Les Accords de Guyane et « l’égalité réelle » sont une partie de l’héritage socialiste revendiqués autant par la candidate socialiste Anne Hidalgo que par la candidate de droite (Les Républicains), Valérie Pécresse. Lors d’une conférence de presse dédiée spécifiquement aux Outre-mer, cette dernière affirmait être « à la fois régionaliste et patriote ». En promettant « une loi de programmation pour permettre un rattrapage massif sur 10 ans, concertée avec les élus ultramarins », la candidate Les Républicains insistait sur « la continuité territoriale », notamment lorsque les Ultramarins sont confrontés à un deuil familial.
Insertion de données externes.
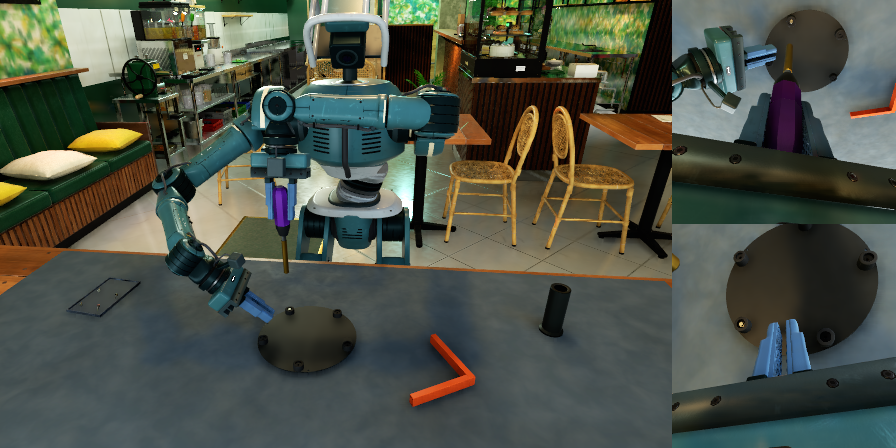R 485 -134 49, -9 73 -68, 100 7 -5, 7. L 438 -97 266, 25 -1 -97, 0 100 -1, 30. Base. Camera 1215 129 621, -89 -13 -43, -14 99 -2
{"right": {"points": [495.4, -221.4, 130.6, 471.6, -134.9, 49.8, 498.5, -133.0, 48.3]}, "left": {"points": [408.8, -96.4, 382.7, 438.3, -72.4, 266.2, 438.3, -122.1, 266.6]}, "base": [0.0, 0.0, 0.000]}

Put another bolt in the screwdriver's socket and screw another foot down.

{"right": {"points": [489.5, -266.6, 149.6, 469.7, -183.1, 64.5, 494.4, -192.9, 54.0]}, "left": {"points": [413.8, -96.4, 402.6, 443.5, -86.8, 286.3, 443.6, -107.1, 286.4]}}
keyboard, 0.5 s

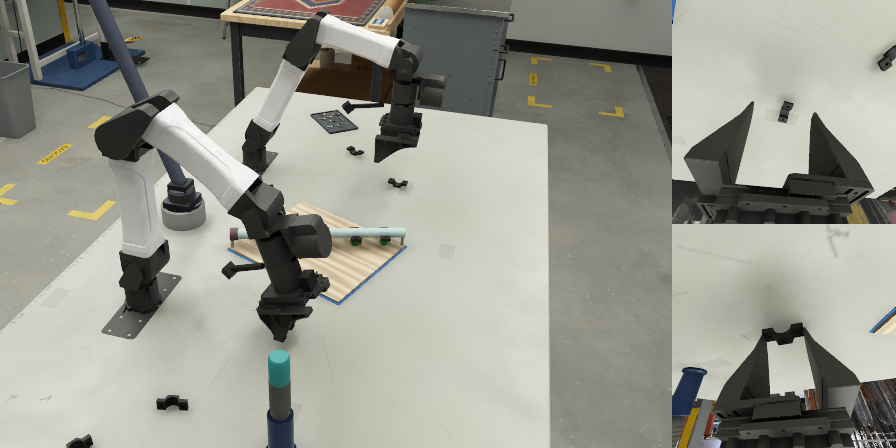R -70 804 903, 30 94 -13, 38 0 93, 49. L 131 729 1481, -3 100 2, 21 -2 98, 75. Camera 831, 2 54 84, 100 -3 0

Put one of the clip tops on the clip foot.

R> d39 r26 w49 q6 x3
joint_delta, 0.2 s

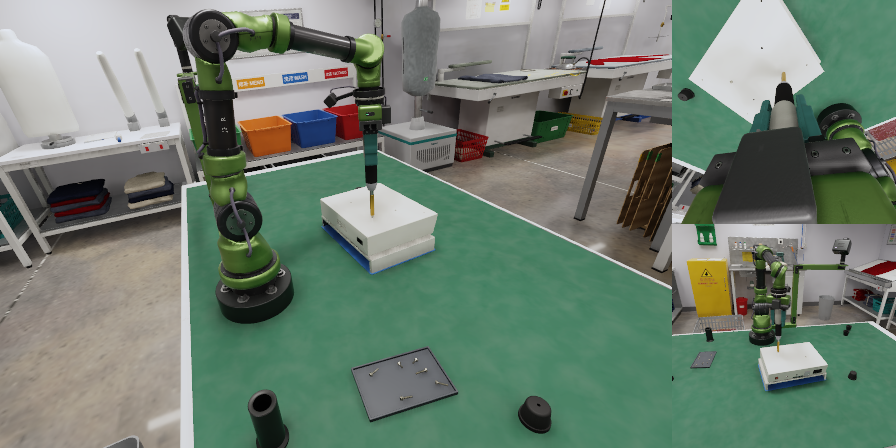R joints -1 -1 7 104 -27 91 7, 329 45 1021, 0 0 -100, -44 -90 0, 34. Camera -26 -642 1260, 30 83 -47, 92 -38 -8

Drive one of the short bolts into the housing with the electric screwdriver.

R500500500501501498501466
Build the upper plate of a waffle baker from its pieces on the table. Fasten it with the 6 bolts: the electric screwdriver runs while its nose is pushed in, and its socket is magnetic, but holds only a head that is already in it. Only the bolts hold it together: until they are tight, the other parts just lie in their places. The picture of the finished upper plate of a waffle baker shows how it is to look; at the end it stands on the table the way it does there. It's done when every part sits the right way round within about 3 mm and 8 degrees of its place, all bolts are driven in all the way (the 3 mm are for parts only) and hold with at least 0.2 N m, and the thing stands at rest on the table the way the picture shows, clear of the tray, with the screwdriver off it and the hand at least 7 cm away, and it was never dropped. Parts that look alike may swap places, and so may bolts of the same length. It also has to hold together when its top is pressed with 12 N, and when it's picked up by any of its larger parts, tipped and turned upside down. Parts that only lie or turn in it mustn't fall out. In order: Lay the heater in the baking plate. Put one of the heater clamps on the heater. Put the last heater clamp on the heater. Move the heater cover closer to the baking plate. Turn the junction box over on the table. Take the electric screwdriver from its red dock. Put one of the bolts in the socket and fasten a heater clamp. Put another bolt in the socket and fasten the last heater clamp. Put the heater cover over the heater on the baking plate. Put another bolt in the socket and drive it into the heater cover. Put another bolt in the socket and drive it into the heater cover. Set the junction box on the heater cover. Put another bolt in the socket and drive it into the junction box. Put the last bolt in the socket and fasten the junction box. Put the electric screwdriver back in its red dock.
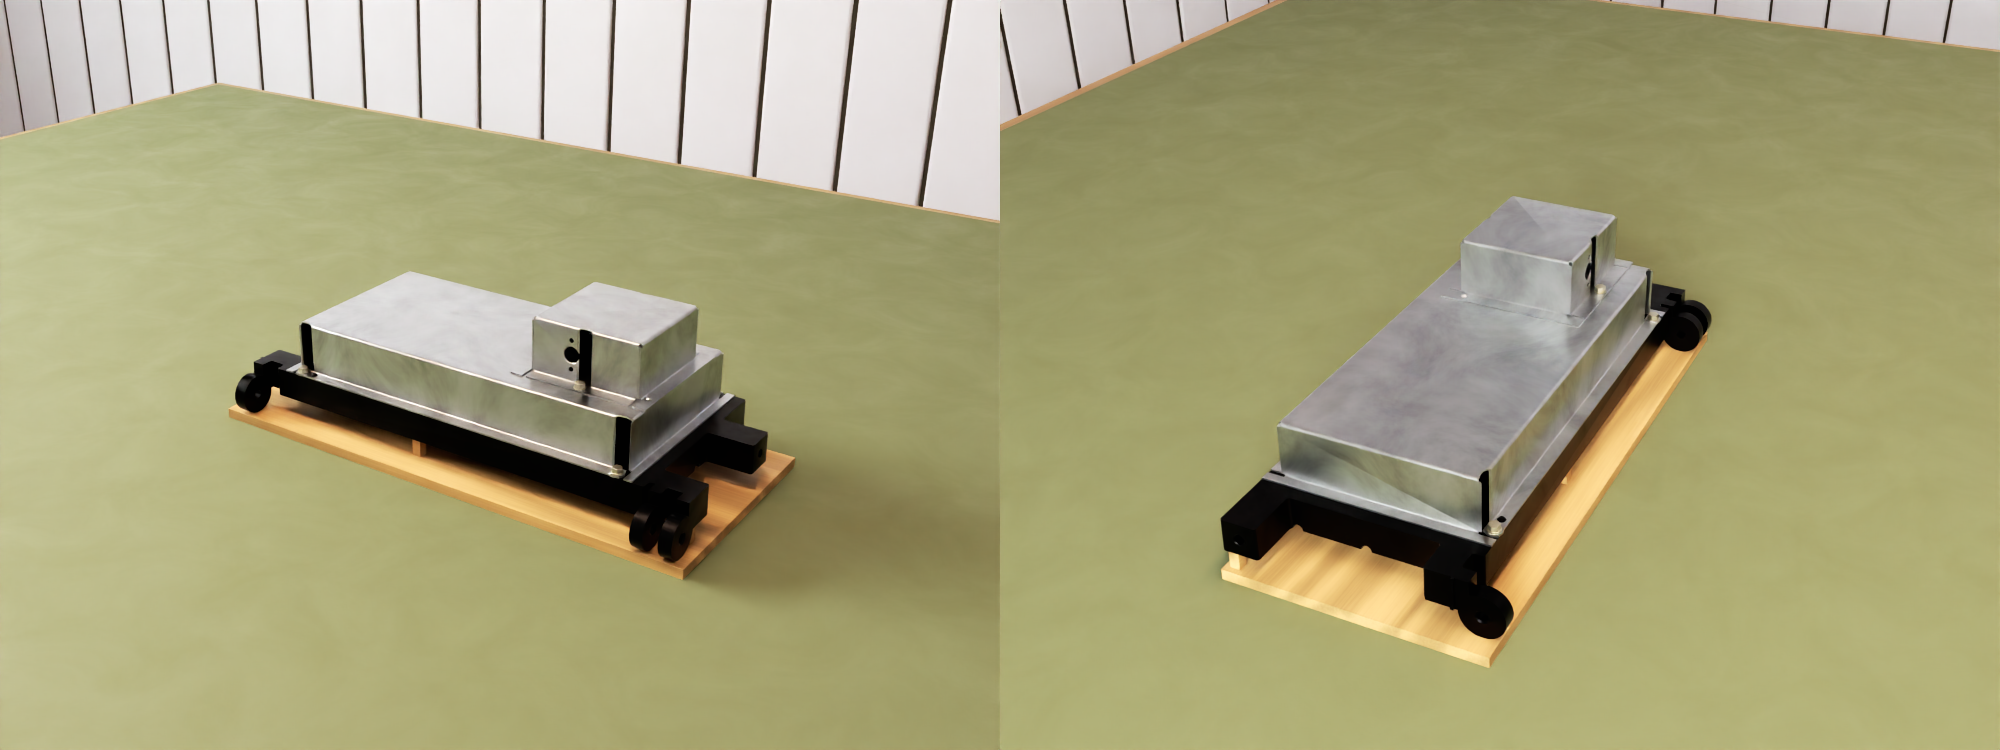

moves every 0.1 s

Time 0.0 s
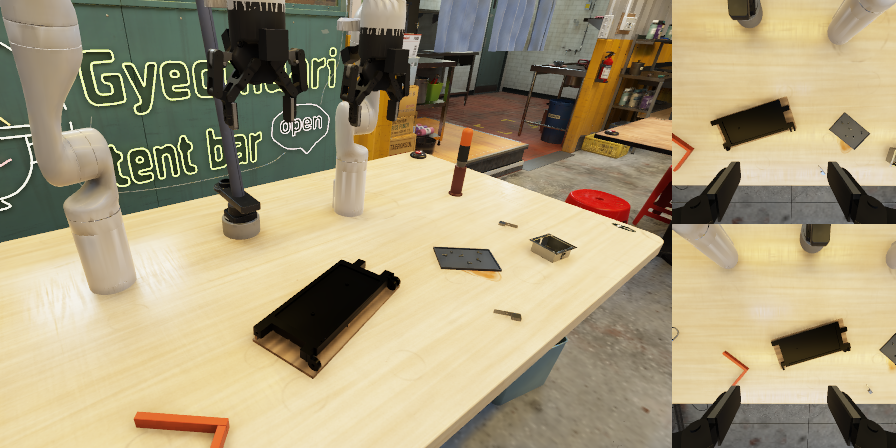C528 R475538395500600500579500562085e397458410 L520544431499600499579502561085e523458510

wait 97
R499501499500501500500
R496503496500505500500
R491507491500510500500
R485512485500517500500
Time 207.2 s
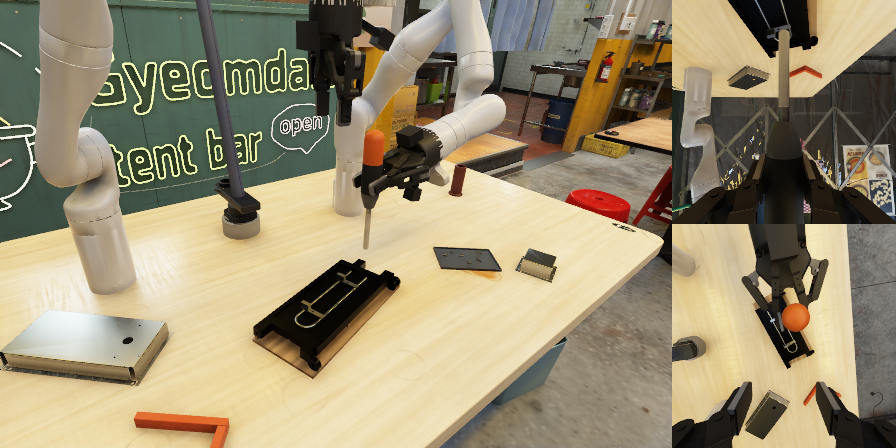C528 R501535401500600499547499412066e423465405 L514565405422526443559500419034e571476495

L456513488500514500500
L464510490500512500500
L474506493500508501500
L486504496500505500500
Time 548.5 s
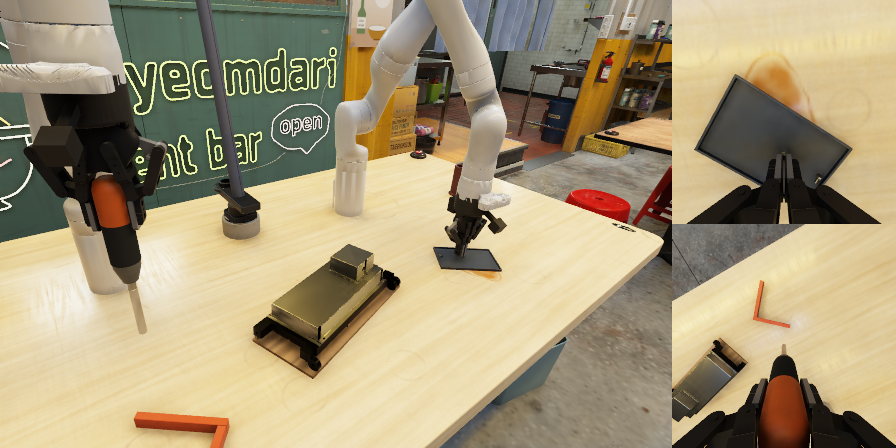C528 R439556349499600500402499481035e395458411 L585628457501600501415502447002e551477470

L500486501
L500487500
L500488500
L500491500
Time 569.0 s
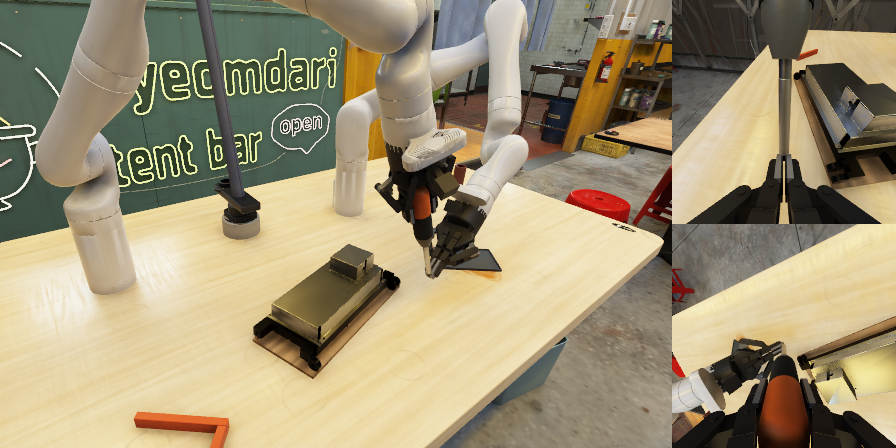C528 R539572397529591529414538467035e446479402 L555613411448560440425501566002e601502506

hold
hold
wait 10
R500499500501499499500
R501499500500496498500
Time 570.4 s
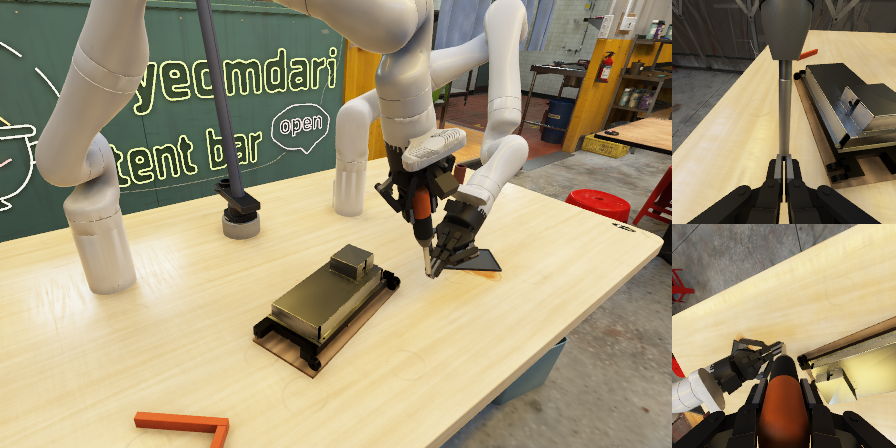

En tant que présidente de la Région Ile de France, Valérie Pécresse vante son bilan en la matière. Comme plusieurs autres candidats, sans aller toutefois jusqu’à promettre « l’autonomie », Valérie Pécresse estime qu’il est temps pour un « vaste mouvement de décentralisation ».
« La colonisation : une bénédiction »
Une parole entendue par Brian Coueta, 31 ans, originaire de Guyane. « Je ne me sens pas personnellement concerné par la campagne présidentielle française, tient à préciser d’emblée ce jeune Guyanais installé depuis dix ans en région parisienne. Ce qui me tient à cœur c’est, quel que soit le président, de parvenir à l’autonomie. Par rapport à la Corse, la Guadeloupe, c’est le moment : les politiciens ont l’air ouverts sur la question. Je ne sais pas si c’est une ruse ou pas mais il faut saisir l’occasion parce que c’est la seule chance pour résoudre certains de nos problèmes », poursuit-il.
Brian fait partie de cette « communauté ultramarine » convoitée par les candidats et les candidates à la présidentielle. Il compte rentrer en Guyane dès qu’il en aura la possibilité, lui qui vient de reprendre des études afin de se former aux sciences économiques et sociales. « C’est la Guyane qui m’intéresse, nous sommes venus en région parisienne pour soigner ma mère mais mon optique c’est de pouvoir rentrer dans mon pays », conclut-il.
Il ne se sent « pas important » pour les politiciens français, Brian ne fait certainement pas partie de la clientèle politique d’Éric Zemmour. Le candidat d’extrême-droite – qui dispose d’un programme ultramarin réduit à sa portion congrue et ne connaît de son propre aveu les Outre-mer que comme destination de vacances antillaises – a affirmé chez nos confrères de l’Outre-mer que « la colonisation a été une bénédiction ».
Face à Christophe Pierre, un militant de la cause autochtone des populations du Haut-Maroni, l’ancien polémiste revendiquait que « les Outre-mer sont une richesse pour la France, mais la France est une richesse pour les Outre-mer. Cela les protège ». Quelles que soient la violence des polémiques qu’il parvient à générer, Éric Zemmour aura bien du mal à faire jeu égal avec sa rivale à l’extrême-droite, Marine Le Pen. Cette dernière est à la fois la candidate qui réalise les scores les plus élevés dans l’Outre-mer à la présidentielle et s’y investit le plus. Jusque dans la dernière ligne droite de la campagne pour cette élection elle était en déplacement en terre ultramarine, en Guadeloupe.
Son programme, le plus détaillé de cette élection avec celui de Jean-Luc Mélenchon, promet notamment la fin du droit du sol en Guyane et des conditions drastiques pour les étrangers. Censée permettre de lutter contre l’immigration illégale, cette proposition a eu une forte influence sur plusieurs autres candidats comme Emmanuel Macron et Valérie Pécresse. « Souveraineté », « contrôle des frontières », « fermeté » : eu égard aux scores qu’elle y a réalisés, le programme de la fille de Jean-Marie Le Pen est probablement celui qui a eu le plus d’influence pour l’élaboration de ceux de ses concurrents en vue de l’élection présidentielle d’avril prochain.